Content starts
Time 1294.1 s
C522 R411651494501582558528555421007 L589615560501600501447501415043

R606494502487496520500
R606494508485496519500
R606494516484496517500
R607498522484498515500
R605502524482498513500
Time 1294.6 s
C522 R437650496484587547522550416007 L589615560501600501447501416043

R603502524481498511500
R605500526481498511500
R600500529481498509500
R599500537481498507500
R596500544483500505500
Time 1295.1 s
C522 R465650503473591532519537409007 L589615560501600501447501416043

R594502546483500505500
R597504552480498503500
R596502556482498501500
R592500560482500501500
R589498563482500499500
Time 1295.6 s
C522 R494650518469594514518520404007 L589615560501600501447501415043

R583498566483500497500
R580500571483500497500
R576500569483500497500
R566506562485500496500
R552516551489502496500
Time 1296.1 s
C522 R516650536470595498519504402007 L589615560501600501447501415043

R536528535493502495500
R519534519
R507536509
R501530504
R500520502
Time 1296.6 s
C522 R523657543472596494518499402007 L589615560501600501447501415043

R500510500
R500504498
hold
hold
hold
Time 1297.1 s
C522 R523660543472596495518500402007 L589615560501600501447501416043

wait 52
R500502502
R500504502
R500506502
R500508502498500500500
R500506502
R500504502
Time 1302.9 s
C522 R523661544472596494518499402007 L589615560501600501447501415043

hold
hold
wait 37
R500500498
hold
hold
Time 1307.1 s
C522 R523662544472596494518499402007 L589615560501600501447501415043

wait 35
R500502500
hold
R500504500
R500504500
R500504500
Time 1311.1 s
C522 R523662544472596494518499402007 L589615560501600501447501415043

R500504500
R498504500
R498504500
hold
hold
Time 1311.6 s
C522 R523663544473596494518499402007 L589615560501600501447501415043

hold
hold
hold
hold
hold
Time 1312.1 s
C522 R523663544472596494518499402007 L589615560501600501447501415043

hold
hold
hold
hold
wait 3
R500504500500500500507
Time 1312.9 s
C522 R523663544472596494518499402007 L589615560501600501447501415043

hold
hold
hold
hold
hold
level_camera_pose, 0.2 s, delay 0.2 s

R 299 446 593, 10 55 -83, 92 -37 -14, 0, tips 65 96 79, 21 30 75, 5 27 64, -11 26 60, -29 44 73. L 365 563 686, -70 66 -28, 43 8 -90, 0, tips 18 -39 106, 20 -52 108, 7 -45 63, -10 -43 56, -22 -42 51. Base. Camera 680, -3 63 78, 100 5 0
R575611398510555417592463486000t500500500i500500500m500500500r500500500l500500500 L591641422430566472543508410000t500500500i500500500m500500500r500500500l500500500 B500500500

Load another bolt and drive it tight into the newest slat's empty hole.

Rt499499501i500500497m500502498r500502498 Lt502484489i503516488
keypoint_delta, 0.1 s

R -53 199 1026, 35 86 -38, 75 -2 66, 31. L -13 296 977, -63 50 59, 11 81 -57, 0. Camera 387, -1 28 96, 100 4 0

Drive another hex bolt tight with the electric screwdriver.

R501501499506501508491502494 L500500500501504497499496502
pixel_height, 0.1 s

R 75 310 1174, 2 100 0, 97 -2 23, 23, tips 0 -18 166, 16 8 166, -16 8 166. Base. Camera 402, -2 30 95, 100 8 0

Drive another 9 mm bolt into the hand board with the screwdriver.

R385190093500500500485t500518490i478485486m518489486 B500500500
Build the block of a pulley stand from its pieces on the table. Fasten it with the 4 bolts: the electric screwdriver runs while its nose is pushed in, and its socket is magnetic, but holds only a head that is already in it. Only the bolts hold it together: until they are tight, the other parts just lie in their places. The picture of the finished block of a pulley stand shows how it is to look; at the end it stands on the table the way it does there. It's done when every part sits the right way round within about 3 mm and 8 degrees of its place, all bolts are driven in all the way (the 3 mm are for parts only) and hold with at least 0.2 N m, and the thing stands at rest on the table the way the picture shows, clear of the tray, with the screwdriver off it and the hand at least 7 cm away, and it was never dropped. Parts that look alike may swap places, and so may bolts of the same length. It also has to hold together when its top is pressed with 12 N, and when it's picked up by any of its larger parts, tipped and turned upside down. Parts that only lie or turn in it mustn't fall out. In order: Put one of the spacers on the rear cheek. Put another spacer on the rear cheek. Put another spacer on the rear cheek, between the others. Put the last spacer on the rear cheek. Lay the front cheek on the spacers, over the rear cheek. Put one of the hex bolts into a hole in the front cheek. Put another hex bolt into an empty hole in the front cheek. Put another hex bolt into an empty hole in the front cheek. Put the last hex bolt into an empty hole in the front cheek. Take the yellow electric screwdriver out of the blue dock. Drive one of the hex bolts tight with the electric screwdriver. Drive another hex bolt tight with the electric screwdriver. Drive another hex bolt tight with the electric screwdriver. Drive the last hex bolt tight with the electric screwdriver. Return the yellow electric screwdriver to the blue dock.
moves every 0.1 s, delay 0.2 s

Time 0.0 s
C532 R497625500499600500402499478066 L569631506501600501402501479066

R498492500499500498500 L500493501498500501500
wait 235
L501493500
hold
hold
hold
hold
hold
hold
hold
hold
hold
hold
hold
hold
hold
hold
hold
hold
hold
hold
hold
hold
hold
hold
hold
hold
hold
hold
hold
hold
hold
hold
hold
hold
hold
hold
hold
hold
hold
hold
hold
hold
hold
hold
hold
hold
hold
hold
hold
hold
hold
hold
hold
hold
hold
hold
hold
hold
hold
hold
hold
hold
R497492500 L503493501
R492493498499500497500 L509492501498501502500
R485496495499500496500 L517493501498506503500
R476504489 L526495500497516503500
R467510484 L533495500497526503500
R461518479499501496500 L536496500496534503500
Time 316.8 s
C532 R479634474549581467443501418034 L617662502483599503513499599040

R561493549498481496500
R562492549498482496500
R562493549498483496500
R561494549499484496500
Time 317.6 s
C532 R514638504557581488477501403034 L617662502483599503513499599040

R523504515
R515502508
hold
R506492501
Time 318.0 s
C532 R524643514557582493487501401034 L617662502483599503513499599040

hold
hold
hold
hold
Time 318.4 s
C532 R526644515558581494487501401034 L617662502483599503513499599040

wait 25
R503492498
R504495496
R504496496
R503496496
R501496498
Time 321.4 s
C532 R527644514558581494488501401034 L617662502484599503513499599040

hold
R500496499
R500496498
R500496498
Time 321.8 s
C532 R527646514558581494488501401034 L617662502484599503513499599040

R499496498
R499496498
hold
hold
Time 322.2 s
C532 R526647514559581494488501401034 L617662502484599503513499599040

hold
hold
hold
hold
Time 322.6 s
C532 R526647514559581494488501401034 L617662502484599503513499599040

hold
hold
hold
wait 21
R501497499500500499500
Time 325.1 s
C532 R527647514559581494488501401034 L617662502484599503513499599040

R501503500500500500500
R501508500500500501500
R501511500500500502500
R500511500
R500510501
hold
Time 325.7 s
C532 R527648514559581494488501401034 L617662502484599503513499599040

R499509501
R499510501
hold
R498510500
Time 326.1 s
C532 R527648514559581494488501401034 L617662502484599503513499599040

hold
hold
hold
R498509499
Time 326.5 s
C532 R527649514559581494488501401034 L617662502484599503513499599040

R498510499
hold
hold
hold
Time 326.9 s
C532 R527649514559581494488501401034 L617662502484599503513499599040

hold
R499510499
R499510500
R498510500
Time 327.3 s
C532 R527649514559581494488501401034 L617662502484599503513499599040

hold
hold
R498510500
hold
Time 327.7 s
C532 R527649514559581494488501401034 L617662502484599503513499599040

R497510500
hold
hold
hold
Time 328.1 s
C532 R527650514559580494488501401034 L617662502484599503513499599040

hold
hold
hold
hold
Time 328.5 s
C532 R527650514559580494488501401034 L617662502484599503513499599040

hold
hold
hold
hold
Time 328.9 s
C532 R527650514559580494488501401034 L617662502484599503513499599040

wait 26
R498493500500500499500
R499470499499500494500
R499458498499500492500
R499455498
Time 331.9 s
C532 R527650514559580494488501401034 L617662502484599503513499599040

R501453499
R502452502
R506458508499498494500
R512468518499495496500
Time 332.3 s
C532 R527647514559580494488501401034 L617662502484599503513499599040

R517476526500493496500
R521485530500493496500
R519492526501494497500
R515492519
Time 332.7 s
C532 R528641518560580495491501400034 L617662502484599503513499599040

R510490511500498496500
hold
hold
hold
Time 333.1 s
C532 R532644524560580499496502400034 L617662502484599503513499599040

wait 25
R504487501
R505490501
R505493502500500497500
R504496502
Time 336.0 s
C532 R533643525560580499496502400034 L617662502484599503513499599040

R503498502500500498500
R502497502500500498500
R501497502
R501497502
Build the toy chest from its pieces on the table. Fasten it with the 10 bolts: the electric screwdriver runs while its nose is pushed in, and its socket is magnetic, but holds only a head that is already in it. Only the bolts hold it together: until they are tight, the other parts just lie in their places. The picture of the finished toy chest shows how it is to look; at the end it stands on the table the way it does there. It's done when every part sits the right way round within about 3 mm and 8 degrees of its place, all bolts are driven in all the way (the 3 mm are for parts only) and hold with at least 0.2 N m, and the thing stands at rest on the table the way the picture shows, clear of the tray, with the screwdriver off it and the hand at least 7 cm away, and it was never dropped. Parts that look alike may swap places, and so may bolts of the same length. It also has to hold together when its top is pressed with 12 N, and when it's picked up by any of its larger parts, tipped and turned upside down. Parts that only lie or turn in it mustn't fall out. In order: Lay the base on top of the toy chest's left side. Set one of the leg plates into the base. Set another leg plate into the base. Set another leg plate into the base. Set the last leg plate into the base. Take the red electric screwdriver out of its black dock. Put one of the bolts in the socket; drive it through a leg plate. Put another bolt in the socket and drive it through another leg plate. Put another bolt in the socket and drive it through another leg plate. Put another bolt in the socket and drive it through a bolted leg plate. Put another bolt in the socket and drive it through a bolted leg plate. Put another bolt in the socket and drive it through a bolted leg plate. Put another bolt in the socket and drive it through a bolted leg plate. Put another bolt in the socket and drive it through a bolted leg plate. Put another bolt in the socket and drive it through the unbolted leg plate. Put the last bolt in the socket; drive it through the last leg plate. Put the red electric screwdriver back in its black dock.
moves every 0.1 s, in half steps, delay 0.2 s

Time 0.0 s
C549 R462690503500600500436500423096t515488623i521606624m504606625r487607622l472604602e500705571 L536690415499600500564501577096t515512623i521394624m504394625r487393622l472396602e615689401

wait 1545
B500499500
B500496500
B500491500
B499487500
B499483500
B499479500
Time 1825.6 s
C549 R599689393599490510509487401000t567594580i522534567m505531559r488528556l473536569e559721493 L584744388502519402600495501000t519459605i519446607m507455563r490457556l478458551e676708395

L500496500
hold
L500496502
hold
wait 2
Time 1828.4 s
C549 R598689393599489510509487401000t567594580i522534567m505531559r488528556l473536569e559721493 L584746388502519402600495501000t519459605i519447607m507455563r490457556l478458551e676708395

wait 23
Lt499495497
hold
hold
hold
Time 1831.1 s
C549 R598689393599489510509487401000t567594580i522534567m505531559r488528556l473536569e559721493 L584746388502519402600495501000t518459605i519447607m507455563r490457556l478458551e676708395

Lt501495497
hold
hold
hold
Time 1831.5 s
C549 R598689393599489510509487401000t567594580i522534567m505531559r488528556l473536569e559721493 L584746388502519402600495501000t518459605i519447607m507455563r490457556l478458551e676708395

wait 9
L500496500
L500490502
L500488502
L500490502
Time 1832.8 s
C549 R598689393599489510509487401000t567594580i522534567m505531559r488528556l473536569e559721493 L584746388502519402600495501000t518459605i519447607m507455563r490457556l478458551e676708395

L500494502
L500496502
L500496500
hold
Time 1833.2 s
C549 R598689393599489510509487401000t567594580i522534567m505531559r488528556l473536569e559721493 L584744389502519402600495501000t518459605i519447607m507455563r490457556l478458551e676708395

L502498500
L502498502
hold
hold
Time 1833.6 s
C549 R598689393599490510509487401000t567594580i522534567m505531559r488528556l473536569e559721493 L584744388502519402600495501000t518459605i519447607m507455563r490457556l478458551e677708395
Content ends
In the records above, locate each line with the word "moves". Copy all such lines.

moves every 0.1 s, delay 0.2 s
moves every 0.1 s, in half steps, delay 0.2 s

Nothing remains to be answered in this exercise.